Recently I am implementing FFT with C code. So I use Matlab for algorithm verification. As Radix-2 FFT was chosen, I've learned that zero-padding technique could help to reach 2^N limitation without messing up the result. However, hesitation has shown.
Let's say a set of acceleration data with the size of 150 (x) comes across. If FFT function is called directly like:
X = fft(x); abs_X = abs(X); figure plot(abs_X(2:75)); % discard first data (DC)
The result looks reasonable:
With this result I can easily indicate the highest amplitude and get the main frequency with frequency step. However, after zero-padding the data to the size of 256 and then apply
fft, a confusing result is obtained.
x = [x; zeros(106,1)]; % pad 0 to 256 X = fft(x); abs_X = abs(X); figure plot(abs_X(2:128)); % discard first data (DC)
Now I cannot identify the main frequency since the decreasing pattern is shown.
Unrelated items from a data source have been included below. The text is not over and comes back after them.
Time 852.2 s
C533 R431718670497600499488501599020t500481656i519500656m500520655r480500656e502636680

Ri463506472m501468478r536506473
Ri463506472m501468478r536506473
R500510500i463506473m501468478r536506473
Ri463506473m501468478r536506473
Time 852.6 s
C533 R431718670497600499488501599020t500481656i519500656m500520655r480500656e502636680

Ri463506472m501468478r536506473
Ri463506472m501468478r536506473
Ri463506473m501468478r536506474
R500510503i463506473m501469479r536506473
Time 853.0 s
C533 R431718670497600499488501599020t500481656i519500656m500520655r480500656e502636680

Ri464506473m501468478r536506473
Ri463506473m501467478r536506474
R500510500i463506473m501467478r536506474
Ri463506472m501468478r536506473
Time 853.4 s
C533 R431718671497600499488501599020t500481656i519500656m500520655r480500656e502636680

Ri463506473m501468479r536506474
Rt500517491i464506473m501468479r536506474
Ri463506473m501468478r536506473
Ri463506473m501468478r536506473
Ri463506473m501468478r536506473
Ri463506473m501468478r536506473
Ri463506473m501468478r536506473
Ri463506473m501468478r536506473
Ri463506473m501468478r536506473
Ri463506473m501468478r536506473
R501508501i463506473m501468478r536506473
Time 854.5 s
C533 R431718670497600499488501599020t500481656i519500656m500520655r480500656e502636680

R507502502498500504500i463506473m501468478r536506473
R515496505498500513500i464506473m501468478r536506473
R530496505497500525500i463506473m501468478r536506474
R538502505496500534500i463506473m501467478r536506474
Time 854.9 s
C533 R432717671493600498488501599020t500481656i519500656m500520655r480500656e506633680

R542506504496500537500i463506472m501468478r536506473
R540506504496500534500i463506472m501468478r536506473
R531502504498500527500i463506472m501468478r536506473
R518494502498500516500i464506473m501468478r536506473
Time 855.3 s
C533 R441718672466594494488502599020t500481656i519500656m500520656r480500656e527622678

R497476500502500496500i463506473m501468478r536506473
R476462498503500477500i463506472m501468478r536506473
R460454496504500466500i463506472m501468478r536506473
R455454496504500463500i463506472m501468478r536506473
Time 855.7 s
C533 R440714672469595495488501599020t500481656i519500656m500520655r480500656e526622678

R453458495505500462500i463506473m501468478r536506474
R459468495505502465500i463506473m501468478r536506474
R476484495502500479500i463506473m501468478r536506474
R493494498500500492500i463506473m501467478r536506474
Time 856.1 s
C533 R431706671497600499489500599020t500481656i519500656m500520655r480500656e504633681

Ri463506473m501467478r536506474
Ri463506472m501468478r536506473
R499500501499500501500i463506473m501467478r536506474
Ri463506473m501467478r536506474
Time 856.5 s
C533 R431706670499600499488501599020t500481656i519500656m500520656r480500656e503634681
From here I have learned that the
fft function in Matlab will automatically adjust the data size with zero-padding in order to perform FFT. So theoretically two operations demonstrated above should perform same results. I know that zero-padding will increase the visual resolution (not data resolution). But the difference between the beginning of the figures, where main frequency can't be determined, is confusing me.
Can anyone help to clarify the situation? Or do I misunderstand something important about the statement "Zero padding is going to perform a same result."? Any comment is appreciated. Thank you for browsing my question!